By means of data collected from numerous sources relative to meteorological phenomena observed in flying, an attempt is made in this paper to explain on a scientific basis, for the benefit of the aviator, the phenomena he has observed, and at the same time to gather from these experiences such facts as are of value to the meteorologist in amplifying his knowledge of what actually exists in the upper air.

The disturbances of the air due to daytime convection are one of the prime sources of bumpiness. Especially on hot summer days do strong, rapidly rising currents of air penetrate to great altitudes and, where encountered, jolt the aeroplane.
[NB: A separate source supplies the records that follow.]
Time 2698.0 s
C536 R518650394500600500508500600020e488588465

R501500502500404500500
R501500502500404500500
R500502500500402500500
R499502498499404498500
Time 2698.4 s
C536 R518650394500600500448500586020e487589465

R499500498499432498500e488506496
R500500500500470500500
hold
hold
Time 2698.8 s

Where the cooler air is descending, the effect is similar to that of falling into a “hole.” The height to which the effects of surface roughness extend when the wind is blowing depends upon the speed of the surface wind and the height, of the obstruction.

In the free air, aviators' observations show how the layers of air flow over one another, the interface sometimes being marked by clouds and sometimes entirely invisible. At such levels are encountered billows or waves, and considerable difficulty is sometimes experienced in flying through such regions. Clouds, rain, and fog all contribute to the discomfort and danger of flying.

Perhaps the most interesting are the experiences in the thunder-storm and the up-and-down winds which accompany such storms. As the driving wedge of cold air at the surface advances ahead of the storm, the air into which the storm is moving is forced upward. The maximum turbulence is found in the region of the squall cloud, but the force of the rising air ahead of the storm is sufficient to carry up airplanes considerably, in spite of the efforts of the pilots to keep the nose of the plane down. The dangers from lightning and hail, are also quite as important as those from the capricious winds.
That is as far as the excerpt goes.